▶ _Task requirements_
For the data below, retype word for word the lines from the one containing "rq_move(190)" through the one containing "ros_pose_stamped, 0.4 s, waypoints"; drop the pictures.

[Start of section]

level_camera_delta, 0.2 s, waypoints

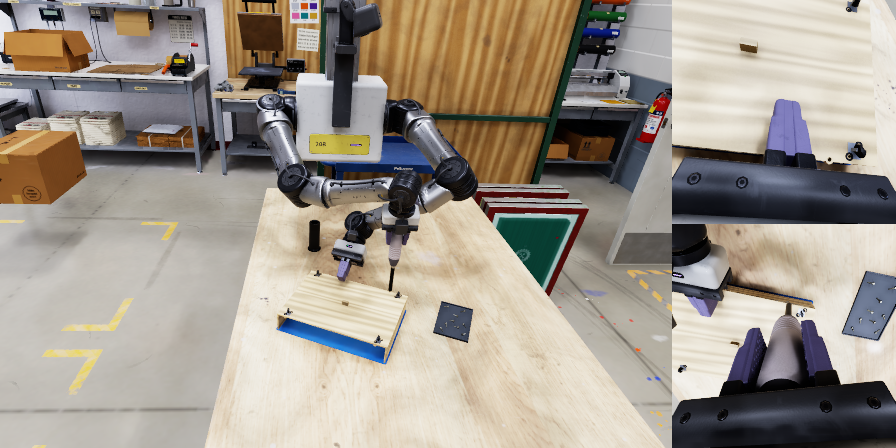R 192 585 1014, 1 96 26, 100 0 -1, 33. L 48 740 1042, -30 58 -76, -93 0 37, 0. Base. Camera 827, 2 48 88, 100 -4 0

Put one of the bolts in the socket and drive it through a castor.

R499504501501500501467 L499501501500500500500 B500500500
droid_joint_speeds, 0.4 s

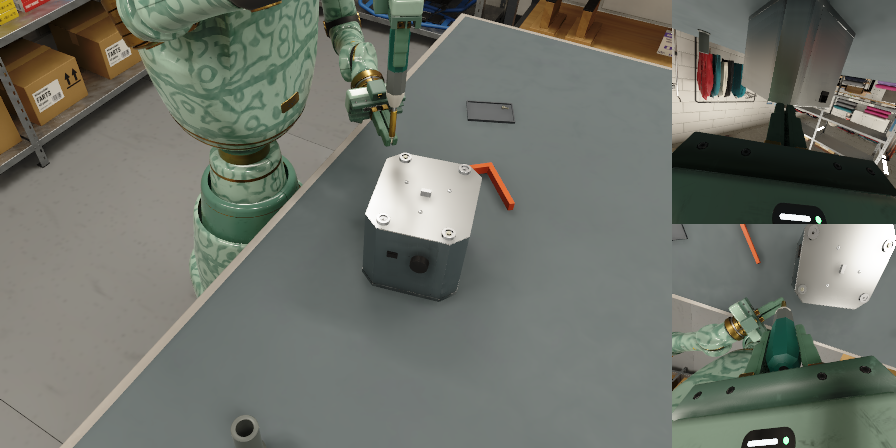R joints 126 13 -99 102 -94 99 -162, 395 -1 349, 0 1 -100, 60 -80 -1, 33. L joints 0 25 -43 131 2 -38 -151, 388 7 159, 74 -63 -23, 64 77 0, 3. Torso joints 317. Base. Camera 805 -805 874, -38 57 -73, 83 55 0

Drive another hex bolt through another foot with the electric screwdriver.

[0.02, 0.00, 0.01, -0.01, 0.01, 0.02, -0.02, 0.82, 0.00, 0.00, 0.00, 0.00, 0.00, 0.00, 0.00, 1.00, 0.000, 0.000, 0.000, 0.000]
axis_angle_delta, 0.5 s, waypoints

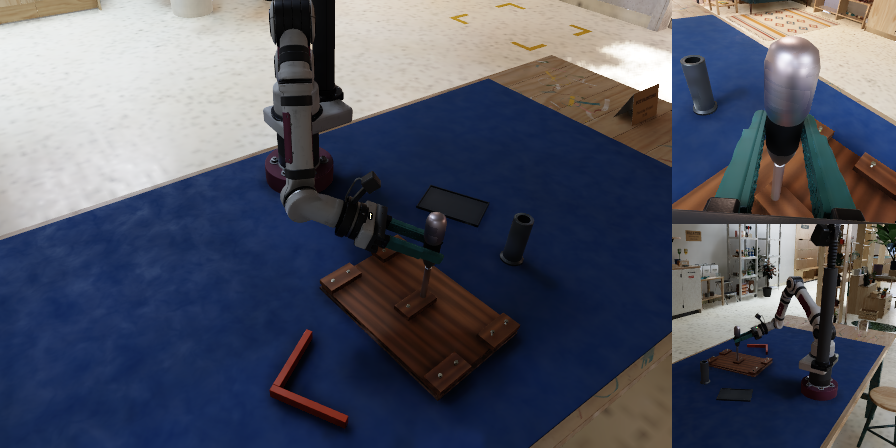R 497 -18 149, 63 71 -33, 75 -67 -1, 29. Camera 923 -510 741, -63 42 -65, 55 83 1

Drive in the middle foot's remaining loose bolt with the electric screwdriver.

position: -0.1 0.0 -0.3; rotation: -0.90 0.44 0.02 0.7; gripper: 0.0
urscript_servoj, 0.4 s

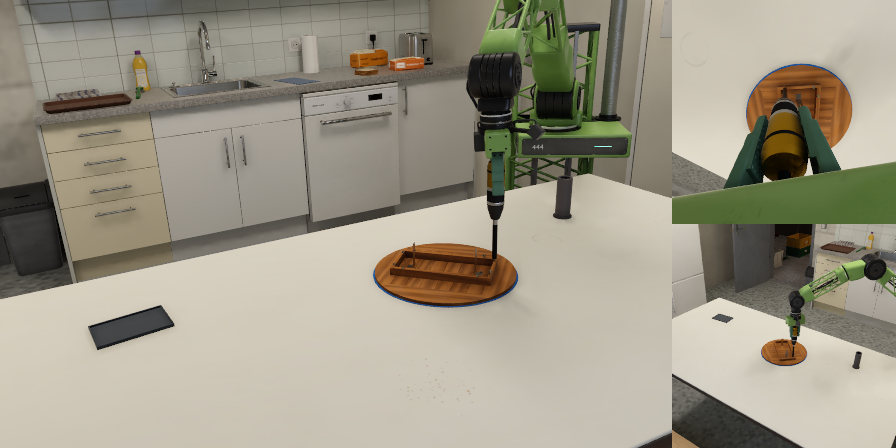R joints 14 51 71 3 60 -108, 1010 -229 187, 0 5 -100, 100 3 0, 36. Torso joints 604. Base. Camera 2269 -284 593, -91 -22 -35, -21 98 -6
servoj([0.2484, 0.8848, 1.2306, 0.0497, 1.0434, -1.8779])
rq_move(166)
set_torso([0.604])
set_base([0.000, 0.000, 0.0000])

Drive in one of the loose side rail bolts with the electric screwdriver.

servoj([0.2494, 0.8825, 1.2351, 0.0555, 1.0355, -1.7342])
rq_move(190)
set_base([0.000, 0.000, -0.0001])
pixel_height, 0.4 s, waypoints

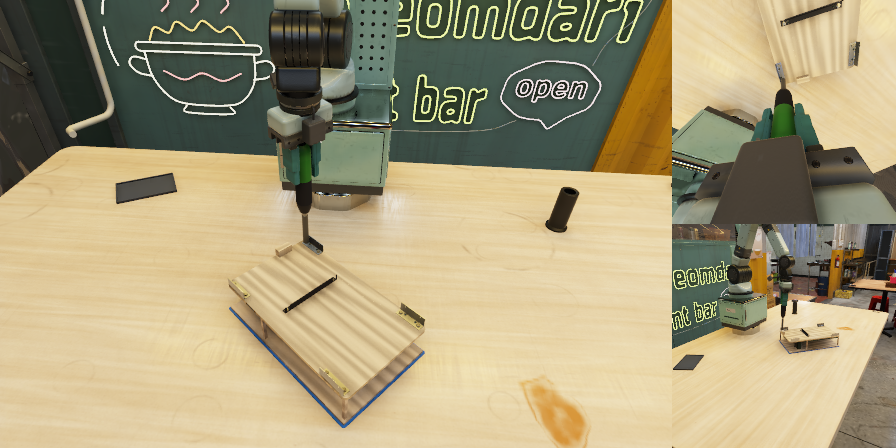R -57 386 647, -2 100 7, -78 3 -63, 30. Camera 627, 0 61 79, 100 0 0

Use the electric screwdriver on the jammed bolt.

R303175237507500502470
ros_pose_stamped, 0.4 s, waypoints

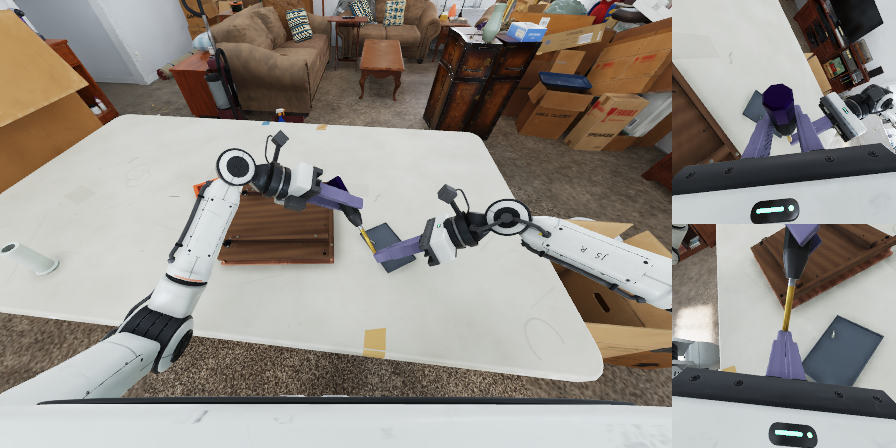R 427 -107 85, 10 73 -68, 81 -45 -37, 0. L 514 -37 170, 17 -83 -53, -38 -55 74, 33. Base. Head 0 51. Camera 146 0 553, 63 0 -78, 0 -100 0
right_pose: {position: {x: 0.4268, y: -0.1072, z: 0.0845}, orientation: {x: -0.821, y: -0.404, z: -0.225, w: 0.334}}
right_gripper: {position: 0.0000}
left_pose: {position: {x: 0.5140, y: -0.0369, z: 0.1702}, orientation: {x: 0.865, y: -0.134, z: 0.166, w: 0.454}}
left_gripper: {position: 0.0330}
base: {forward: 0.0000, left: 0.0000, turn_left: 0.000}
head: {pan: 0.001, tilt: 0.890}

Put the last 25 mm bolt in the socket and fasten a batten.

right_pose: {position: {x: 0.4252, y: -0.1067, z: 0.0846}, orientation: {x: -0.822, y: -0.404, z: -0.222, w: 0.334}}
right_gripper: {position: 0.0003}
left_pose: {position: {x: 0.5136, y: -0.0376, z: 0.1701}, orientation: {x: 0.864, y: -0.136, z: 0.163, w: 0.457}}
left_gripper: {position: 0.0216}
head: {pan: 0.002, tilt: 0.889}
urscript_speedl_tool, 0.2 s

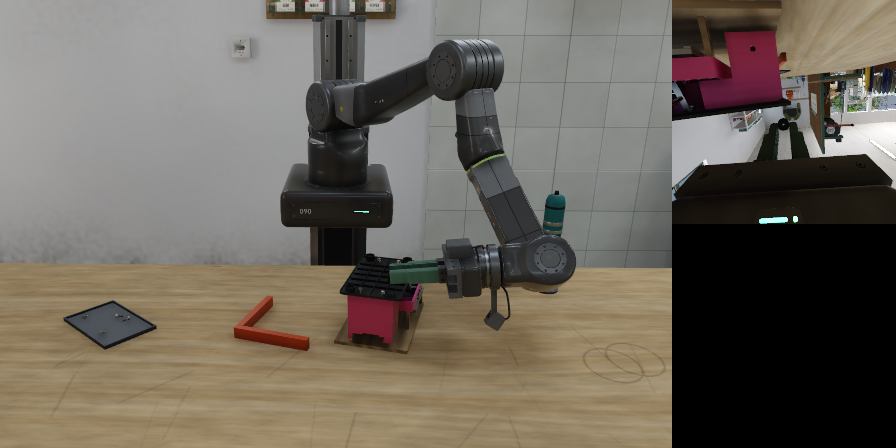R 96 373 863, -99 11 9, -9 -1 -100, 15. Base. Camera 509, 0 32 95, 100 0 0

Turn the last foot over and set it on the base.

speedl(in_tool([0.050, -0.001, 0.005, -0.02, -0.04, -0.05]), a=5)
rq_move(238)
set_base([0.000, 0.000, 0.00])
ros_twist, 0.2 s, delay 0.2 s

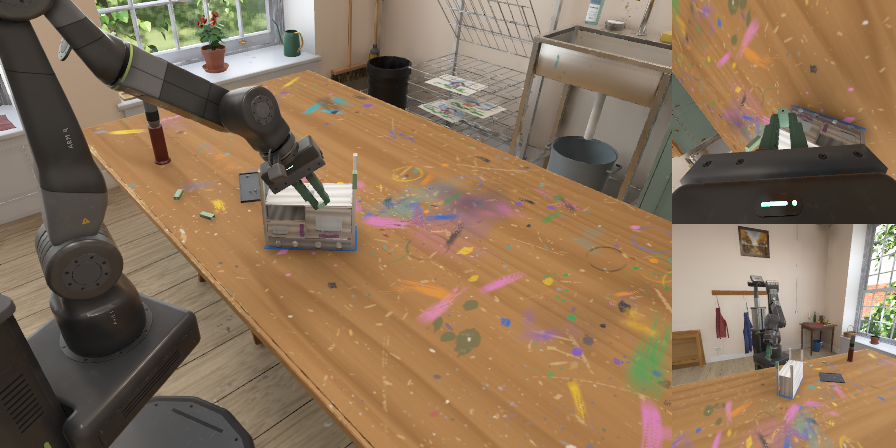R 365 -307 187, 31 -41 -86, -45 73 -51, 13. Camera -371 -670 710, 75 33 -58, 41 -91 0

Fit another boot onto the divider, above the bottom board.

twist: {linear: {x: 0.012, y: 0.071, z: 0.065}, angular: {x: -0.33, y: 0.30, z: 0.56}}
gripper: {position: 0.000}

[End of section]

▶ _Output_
rq_move(190)
set_base([0.000, 0.000, -0.0001])
pixel_height, 0.4 s, waypoints

R -57 386 647, -2 100 7, -78 3 -63, 30. Camera 627, 0 61 79, 100 0 0

Use the electric screwdriver on the jammed bolt.

R303175237507500502470
ros_pose_stamped, 0.4 s, waypoints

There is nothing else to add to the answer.